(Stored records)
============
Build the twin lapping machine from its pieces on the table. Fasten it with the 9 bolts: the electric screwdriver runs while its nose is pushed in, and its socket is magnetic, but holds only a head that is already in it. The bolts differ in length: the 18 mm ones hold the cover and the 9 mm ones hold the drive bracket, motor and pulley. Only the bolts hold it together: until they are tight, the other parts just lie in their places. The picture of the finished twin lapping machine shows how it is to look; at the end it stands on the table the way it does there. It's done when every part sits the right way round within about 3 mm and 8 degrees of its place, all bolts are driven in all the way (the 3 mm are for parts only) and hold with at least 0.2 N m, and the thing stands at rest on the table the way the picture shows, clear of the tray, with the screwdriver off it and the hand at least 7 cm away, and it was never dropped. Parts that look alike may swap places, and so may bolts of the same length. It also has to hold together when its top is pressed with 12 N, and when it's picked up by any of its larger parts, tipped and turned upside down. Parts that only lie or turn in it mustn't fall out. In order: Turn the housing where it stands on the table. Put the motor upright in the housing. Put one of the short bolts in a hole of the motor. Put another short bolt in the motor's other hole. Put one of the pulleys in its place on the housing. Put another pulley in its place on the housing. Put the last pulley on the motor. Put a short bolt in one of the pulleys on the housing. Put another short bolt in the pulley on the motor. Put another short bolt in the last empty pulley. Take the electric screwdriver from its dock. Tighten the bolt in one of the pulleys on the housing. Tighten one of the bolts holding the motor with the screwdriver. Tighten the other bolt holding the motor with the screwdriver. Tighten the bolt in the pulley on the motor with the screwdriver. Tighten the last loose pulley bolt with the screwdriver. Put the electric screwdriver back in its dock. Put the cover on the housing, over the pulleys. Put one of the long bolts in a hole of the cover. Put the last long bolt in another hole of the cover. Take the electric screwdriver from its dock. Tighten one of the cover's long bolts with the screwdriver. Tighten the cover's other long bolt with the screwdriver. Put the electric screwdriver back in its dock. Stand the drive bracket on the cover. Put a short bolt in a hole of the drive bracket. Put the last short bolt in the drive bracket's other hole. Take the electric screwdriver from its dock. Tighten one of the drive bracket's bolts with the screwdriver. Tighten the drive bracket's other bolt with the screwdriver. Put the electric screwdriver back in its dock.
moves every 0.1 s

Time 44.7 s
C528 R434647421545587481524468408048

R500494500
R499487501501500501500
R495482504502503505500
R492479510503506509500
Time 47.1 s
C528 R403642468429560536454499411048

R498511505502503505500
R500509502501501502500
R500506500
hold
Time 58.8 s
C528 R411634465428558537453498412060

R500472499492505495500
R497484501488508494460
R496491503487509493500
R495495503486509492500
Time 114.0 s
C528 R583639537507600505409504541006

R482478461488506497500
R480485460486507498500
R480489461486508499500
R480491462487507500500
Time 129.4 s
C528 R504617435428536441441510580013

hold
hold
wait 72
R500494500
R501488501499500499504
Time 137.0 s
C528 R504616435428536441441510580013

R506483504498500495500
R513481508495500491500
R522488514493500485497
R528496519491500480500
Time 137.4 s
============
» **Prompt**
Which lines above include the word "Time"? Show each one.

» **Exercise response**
Time 44.7 s
Time 47.1 s
Time 58.8 s
Time 114.0 s
Time 129.4 s
Time 137.0 s
Time 137.4 s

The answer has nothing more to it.